I worked with guy 20 years my senior. He'd been around in the 60's, done a few things, known (biblically) a number of women, and considered himself a man of the world and a good judge of character. The last ride he gave was decades before to a young woman hitching in Marin County going east. He eyeballs her at 35 mph, she's in a flower dress, a little hippie-dippy, but that was common in the early 70's. At the curbside, she seems fines, friendly, normal enough. And anyway, he's a guy, she's a girl, right? So he lets her in.
At first, she's a little vague about where's she's going - east on Sir Francis Drake. A little further, a little further. As they drive, the story comes out. She's going to San Quentin (California's maximum security prison) just before SFD becomes the Rishmong-San Rafael Bridge over the Bay. For a conjugal visit. With someone she doesn't know. She's a follower of Charlie. Charlie Manson. Charlie doesn't get conjugal visits because of a few things he did to Sharon Tate. But Charlie gets BIG points with other inmates if he can get young women to show and do the deed with whoever he says.
My coworker hadn't given rides since. Which is fine, his choice.
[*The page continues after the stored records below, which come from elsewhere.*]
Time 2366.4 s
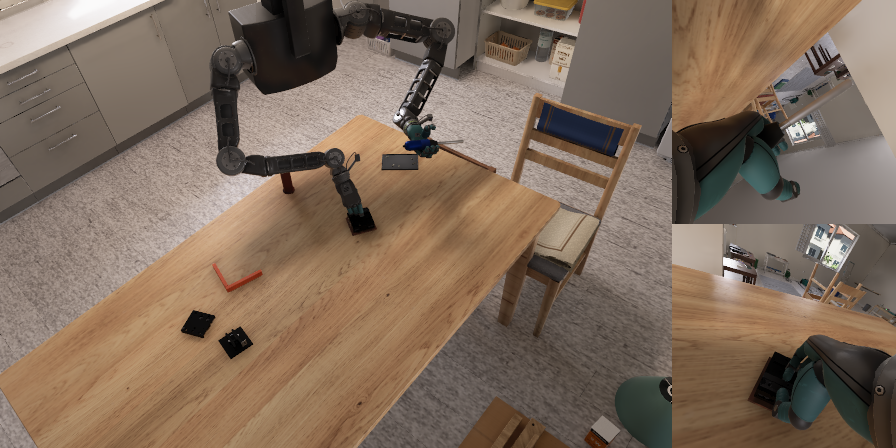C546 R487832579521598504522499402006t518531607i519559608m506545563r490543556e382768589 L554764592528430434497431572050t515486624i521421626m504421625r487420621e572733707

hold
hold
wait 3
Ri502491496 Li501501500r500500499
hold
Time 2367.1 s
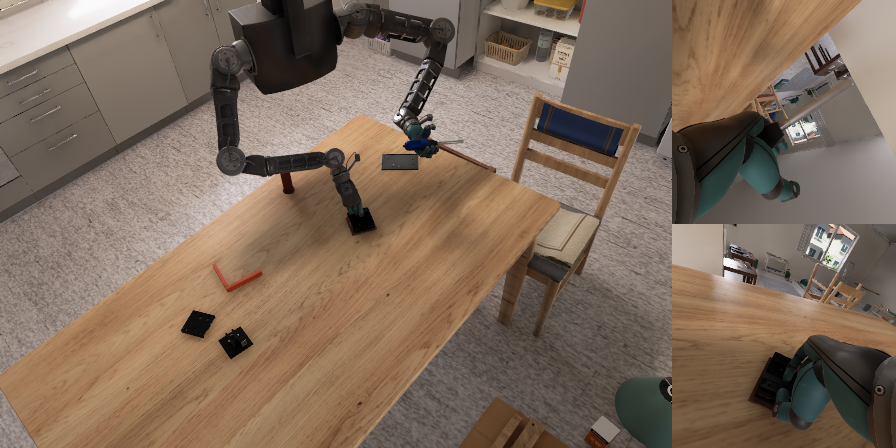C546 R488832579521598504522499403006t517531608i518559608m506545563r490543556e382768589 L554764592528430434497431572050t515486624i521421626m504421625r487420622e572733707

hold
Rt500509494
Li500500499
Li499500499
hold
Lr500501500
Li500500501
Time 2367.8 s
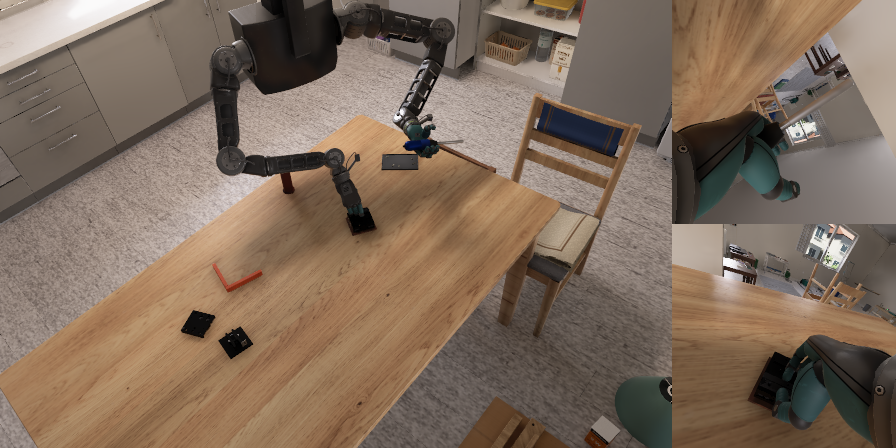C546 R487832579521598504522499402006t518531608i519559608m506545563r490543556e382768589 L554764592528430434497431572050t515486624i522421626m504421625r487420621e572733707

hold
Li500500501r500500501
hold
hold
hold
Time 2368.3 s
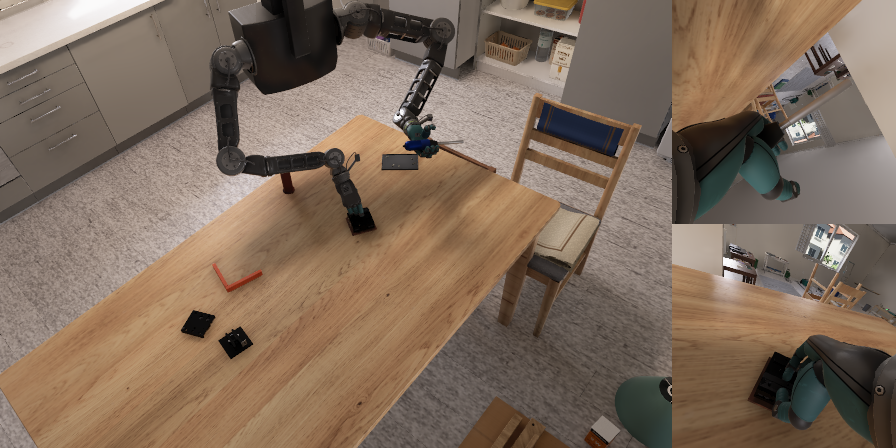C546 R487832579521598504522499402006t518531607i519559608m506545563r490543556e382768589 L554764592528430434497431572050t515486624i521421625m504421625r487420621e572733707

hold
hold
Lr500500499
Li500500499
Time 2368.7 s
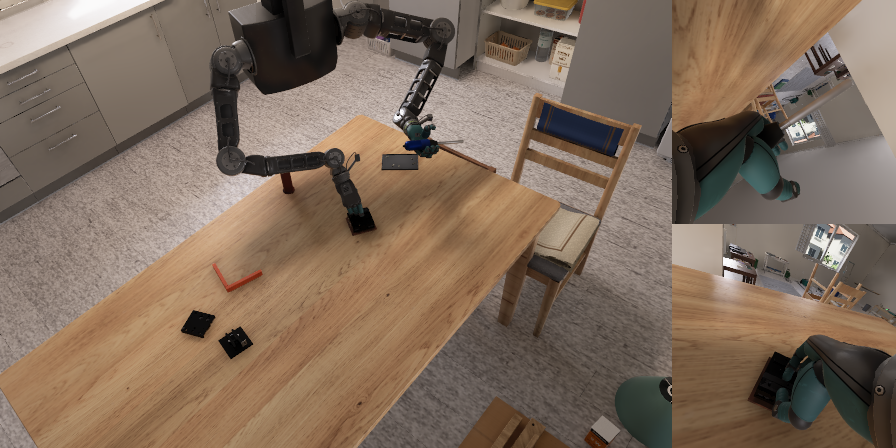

But I observe that he was not only unharmed but got a one heck of a story out of it.
How would it be if we all played the same kind of "what-if" with our BP trips? I was a foot away from falling off down an 800-foot cliff. If it had been 10C colder, I would have frozen my bum off. If a gang of Hell's Angels had been 20 miles up the trail and intent on harming me, I'd have been defenseless. Etc. Etc. Or if we thought after hearing of someone pinned by a boulder and having to amputate his own arm, that the same thing would happen to us on our next trip, we'd never go backpacking again.